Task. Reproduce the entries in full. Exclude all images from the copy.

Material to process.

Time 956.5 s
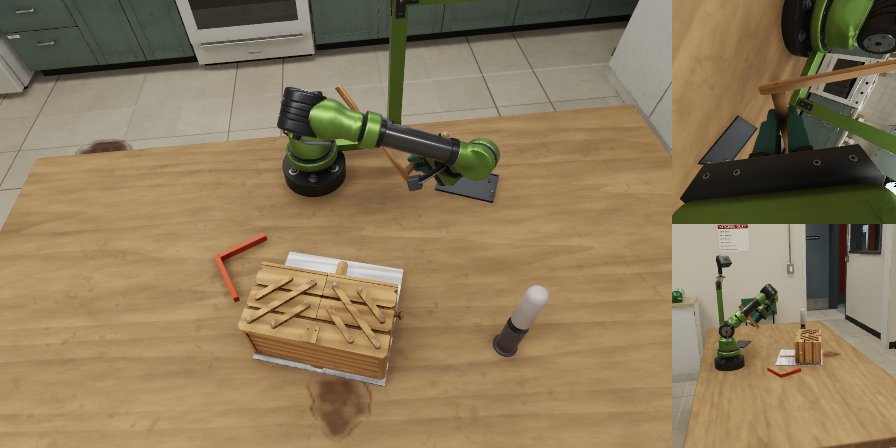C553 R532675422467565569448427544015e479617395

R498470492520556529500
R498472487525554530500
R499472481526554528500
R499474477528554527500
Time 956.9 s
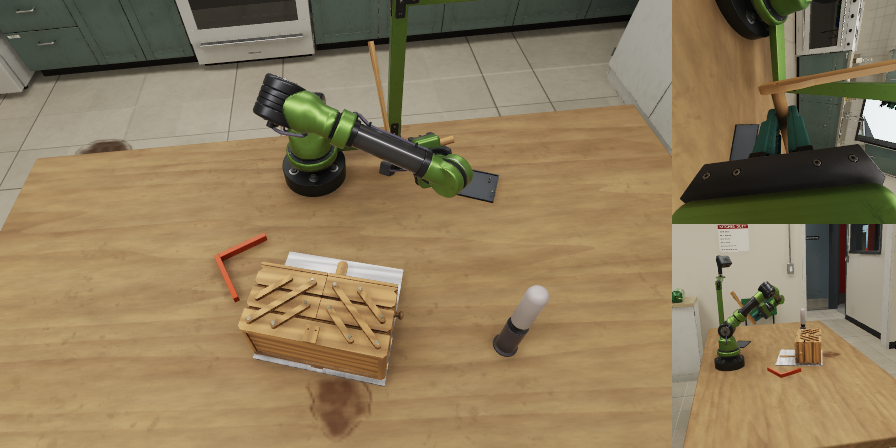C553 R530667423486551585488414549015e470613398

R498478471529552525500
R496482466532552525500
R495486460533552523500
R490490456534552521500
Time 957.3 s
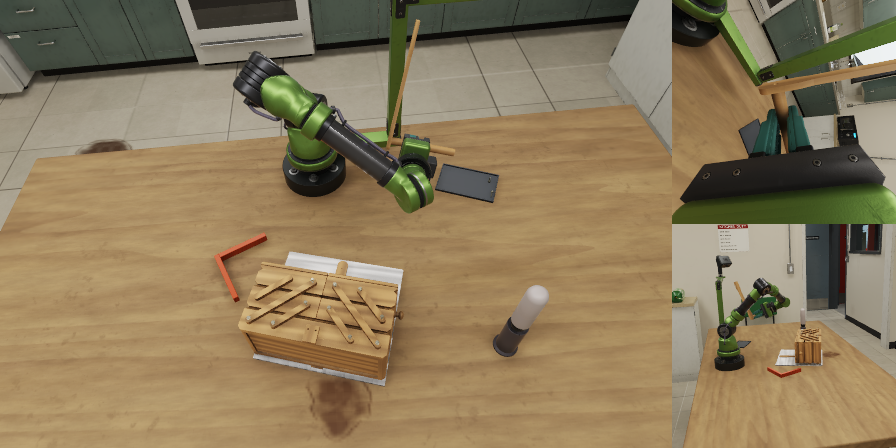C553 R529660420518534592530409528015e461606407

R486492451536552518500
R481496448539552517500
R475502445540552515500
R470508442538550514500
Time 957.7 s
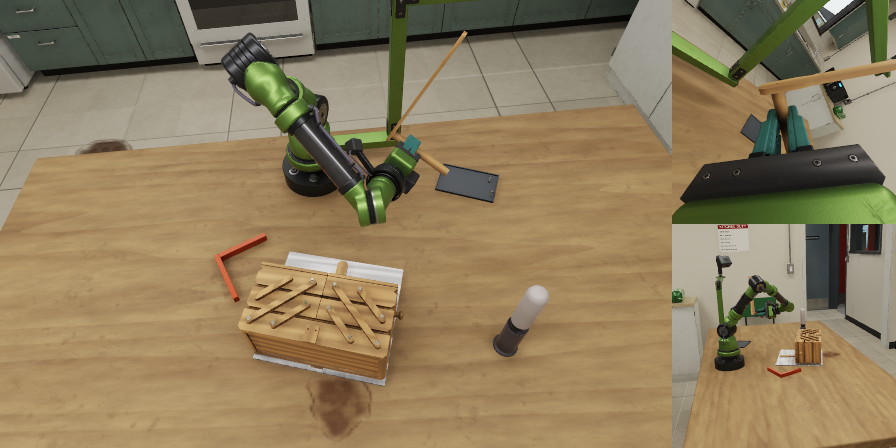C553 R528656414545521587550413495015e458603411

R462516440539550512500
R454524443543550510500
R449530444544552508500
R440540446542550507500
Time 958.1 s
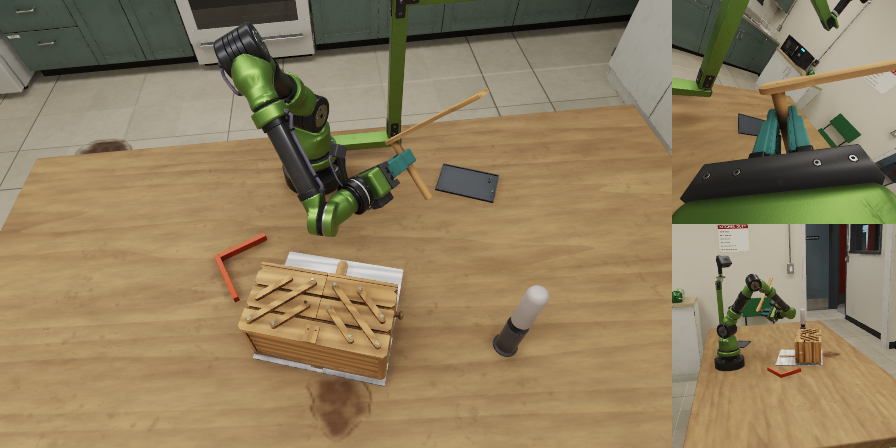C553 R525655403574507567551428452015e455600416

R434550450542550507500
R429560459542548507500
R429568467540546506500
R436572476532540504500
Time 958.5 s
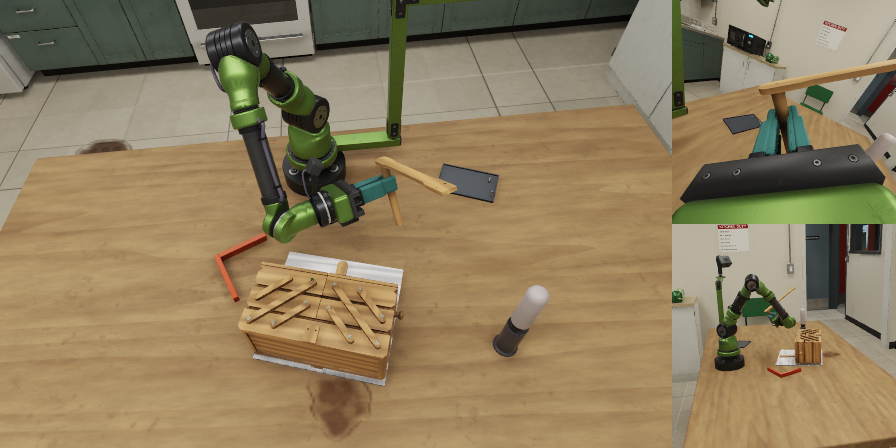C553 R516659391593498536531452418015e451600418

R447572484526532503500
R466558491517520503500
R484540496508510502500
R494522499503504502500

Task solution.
Time 956.5 s
C553 R532675422467565569448427544015e479617395

R498470492520556529500
R498472487525554530500
R499472481526554528500
R499474477528554527500
Time 956.9 s
C553 R530667423486551585488414549015e470613398

R498478471529552525500
R496482466532552525500
R495486460533552523500
R490490456534552521500
Time 957.3 s
C553 R529660420518534592530409528015e461606407

R486492451536552518500
R481496448539552517500
R475502445540552515500
R470508442538550514500
Time 957.7 s
C553 R528656414545521587550413495015e458603411

R462516440539550512500
R454524443543550510500
R449530444544552508500
R440540446542550507500
Time 958.1 s
C553 R525655403574507567551428452015e455600416

R434550450542550507500
R429560459542548507500
R429568467540546506500
R436572476532540504500
Time 958.5 s
C553 R516659391593498536531452418015e451600418

R447572484526532503500
R466558491517520503500
R484540496508510502500
R494522499503504502500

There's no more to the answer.